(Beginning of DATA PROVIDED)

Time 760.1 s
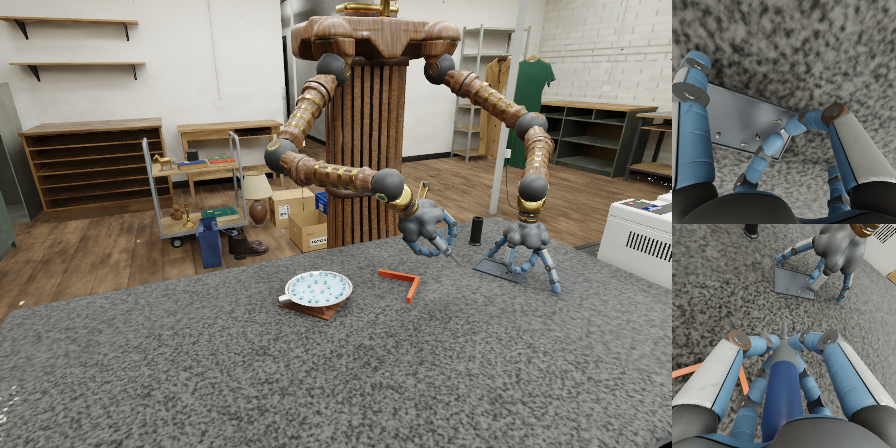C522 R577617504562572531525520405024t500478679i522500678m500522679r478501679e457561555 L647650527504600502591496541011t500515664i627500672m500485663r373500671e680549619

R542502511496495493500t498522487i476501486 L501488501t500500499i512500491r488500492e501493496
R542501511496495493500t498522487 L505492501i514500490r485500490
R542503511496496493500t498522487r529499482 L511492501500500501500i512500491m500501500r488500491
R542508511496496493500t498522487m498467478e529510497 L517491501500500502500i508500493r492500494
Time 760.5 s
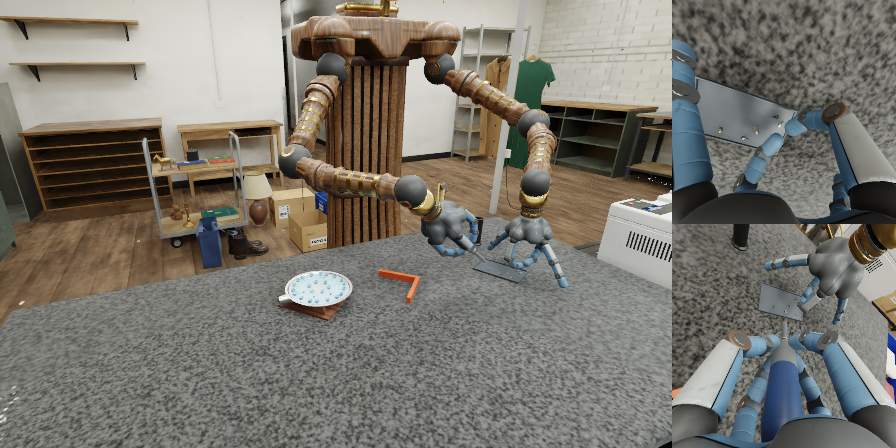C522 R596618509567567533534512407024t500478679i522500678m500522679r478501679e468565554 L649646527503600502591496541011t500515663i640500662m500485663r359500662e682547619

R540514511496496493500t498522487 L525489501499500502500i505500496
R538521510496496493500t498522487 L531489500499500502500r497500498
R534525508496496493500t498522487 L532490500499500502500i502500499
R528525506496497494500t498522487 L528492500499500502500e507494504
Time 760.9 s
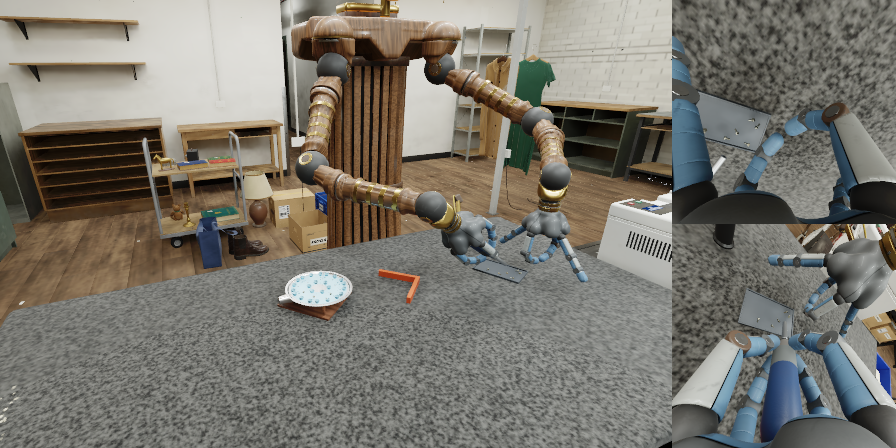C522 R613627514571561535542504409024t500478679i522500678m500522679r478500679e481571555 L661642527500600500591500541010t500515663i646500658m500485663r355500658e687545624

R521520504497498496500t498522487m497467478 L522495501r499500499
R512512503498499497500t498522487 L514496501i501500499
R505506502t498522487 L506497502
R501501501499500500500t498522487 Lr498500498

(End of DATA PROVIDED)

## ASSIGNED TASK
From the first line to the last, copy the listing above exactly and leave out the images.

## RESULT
Time 760.1 s
C522 R577617504562572531525520405024t500478679i522500678m500522679r478501679e457561555 L647650527504600502591496541011t500515664i627500672m500485663r373500671e680549619

R542502511496495493500t498522487i476501486 L501488501t500500499i512500491r488500492e501493496
R542501511496495493500t498522487 L505492501i514500490r485500490
R542503511496496493500t498522487r529499482 L511492501500500501500i512500491m500501500r488500491
R542508511496496493500t498522487m498467478e529510497 L517491501500500502500i508500493r492500494
Time 760.5 s
C522 R596618509567567533534512407024t500478679i522500678m500522679r478501679e468565554 L649646527503600502591496541011t500515663i640500662m500485663r359500662e682547619

R540514511496496493500t498522487 L525489501499500502500i505500496
R538521510496496493500t498522487 L531489500499500502500r497500498
R534525508496496493500t498522487 L532490500499500502500i502500499
R528525506496497494500t498522487 L528492500499500502500e507494504
Time 760.9 s
C522 R613627514571561535542504409024t500478679i522500678m500522679r478500679e481571555 L661642527500600500591500541010t500515663i646500658m500485663r355500658e687545624

R521520504497498496500t498522487m497467478 L522495501r499500499
R512512503498499497500t498522487 L514496501i501500499
R505506502t498522487 L506497502
R501501501499500500500t498522487 Lr498500498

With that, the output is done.